For accounts with aggregate exposure of less than Rs.5000 million, the above-mentioned restructuring package should be submitted to CDR Empowered Group (EG) for approval. Under extant instructions, CDR EG can approve or suggest modifications but ensure that a final decision is taken within a total period of 90 days, which can be extended up to a maximum of 180 days from the date of reference to CDR Cell. However, the cases referred to CDR Cell by JLF will have to be finally decided by the CDR EG within the next 30 days. If approved by CDR EG, the restructuring package should be approved by all lenders and conveyed to the borrower within the next 15 days for implementation.
For accounts with aggregate exposure of Rs.5000 million and above, the TEV study and restructuring package prepared by CDR Cell will have to be subjected to an evaluation by an Independent Evaluation Committee (IEC)1 of experts fulfilling certain eligibility conditions. The IEC will look into the viability aspects after ensuring that the terms of restructuring are fair to the lenders. The IEC will be required to give their recommendation in these aspects to the CDR Cell under advice to JLF within a period of 30 days. Thereafter, considering the views of IEC if the JLF decides to go ahead with the restructuring, the same should be communicated to CDR Cell. Thereafter, CDR EG should decide on the approval/modification/rejection within the next 30 days. If approved by CDR EG, the restructuring package should be approved by all lenders and conveyed to the borrower within the next 15 days for implementation.
Restructuring cases will be taken up by JLF only in respect of assets reported as Standard, SMA or Sub-Standard by one or more lenders of the JLF.
3.8 Wilful defaulters will normally not be eligible for restructuring. However, the JLF may review the reasons for classification of the borrower as a wilful defaulter and satisfy itself that the borrower is in a position to rectify the wilful default. The decision to restructure such cases should however also have the approval of the board/s of individual bank/s within the JLF who have classified the borrower as wilful defaulter.

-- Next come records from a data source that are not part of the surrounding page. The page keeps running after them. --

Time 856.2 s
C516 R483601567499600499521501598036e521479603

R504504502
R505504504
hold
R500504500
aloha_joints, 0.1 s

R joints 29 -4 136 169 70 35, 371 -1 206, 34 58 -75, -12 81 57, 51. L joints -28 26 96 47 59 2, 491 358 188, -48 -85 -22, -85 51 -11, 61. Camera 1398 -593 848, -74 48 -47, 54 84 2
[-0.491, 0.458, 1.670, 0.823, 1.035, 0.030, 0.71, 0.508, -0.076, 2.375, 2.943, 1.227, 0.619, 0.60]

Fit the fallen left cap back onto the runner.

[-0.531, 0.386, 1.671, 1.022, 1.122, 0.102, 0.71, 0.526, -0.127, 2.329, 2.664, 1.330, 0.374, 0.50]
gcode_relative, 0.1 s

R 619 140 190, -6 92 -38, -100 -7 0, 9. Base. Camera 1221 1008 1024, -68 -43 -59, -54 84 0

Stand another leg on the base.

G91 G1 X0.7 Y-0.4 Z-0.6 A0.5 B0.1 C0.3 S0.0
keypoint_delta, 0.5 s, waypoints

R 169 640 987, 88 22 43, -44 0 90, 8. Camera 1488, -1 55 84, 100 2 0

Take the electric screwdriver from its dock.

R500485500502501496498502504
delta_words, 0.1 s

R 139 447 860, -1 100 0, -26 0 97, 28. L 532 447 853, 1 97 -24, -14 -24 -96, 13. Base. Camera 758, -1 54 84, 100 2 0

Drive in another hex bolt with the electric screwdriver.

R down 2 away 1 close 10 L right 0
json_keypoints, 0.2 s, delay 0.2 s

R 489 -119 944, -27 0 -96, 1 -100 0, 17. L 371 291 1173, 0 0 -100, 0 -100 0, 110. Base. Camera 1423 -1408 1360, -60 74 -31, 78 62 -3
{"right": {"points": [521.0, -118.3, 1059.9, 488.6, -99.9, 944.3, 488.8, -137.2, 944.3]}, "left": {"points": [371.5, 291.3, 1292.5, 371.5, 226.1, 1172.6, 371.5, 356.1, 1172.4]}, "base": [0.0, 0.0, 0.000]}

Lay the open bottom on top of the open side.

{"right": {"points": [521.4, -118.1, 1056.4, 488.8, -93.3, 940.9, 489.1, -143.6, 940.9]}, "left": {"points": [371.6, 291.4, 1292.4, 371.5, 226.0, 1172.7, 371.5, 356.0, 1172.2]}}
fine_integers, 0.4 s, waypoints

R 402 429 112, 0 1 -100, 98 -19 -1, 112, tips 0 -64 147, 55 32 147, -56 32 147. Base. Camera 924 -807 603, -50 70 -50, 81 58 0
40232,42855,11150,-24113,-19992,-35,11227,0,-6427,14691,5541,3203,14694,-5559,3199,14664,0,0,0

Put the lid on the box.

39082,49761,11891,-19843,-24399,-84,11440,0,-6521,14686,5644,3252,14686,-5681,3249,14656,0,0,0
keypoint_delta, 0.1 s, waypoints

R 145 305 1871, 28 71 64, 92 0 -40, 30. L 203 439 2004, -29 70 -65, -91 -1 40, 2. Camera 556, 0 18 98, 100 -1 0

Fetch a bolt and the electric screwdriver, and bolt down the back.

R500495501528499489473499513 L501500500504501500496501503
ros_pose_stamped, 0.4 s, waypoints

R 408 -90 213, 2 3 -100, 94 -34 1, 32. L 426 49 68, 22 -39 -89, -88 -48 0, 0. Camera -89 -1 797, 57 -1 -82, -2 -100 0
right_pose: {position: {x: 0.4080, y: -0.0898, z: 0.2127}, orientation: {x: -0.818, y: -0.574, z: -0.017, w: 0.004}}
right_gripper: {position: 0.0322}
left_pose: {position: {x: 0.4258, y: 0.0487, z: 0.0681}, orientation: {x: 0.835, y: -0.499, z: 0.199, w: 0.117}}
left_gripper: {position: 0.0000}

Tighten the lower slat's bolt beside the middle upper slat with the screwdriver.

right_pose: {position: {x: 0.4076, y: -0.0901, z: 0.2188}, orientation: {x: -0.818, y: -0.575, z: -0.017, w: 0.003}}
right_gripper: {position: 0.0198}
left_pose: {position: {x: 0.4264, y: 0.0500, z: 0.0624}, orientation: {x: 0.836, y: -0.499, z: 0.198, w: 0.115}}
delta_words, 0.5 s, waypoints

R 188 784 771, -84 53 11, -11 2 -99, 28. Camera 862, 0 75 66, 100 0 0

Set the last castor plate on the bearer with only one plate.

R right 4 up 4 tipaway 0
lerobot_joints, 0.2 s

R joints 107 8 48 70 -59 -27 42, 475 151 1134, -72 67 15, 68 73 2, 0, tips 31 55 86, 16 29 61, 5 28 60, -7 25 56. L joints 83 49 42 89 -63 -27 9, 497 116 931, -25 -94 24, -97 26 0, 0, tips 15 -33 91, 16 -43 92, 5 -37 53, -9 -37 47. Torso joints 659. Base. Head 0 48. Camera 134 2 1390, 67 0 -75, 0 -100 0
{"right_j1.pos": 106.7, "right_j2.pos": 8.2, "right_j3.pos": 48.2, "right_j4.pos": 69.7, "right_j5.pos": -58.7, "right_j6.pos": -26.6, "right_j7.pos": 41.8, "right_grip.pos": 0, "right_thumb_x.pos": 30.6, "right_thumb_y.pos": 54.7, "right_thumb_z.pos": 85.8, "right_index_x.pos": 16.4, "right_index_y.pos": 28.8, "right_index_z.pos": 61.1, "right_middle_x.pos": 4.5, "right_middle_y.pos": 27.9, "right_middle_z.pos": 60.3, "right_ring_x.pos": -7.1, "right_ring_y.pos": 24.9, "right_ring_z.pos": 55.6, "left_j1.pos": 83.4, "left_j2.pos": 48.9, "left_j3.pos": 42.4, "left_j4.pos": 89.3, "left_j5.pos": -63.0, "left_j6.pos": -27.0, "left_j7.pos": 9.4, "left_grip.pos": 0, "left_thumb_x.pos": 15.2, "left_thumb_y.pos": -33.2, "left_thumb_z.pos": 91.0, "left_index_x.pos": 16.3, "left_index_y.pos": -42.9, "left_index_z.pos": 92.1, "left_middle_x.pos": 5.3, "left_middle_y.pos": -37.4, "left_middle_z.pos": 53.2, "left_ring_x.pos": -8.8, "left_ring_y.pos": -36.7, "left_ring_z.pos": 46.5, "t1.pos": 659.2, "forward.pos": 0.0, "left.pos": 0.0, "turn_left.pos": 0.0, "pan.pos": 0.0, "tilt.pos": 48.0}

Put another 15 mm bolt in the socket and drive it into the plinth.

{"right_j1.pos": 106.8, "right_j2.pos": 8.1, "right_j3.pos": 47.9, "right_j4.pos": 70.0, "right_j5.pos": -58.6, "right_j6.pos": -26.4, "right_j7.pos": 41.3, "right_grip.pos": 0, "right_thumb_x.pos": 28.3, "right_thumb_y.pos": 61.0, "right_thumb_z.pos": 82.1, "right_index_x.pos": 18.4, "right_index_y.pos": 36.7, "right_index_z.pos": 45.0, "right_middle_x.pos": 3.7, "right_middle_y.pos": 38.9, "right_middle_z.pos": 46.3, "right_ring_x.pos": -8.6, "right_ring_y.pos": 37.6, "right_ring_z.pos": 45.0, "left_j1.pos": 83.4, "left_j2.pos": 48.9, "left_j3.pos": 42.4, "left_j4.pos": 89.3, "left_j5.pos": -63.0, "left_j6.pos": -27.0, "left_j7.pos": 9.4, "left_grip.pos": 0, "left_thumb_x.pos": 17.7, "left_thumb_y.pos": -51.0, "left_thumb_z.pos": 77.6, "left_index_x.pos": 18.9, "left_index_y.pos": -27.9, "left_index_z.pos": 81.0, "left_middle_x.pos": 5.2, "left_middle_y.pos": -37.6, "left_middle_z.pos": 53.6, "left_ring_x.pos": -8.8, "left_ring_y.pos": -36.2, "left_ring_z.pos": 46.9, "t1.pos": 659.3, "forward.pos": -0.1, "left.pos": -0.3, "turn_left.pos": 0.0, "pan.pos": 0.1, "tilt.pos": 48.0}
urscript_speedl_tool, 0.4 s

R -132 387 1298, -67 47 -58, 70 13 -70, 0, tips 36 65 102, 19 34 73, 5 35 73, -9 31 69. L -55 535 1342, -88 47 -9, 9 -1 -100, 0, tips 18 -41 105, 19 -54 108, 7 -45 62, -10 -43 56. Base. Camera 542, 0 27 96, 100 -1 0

The viability of the account should be determined by the JLF based on acceptable viability benchmarks determined by them. Illustratively, the parameters may include the Debt Equity Ratio, Debt Service Coverage Ratio, Liquidity/Current Ratio and the amount of provision required in lieu of the diminution in the fair value of the restructured advance, etc. Further, the JLF may consider the benchmarks for the viability parameters adopted by the CDR mechanism and adopt the same with suitable adjustments taking into account the fact that different sectors of the economy have different performance indicators.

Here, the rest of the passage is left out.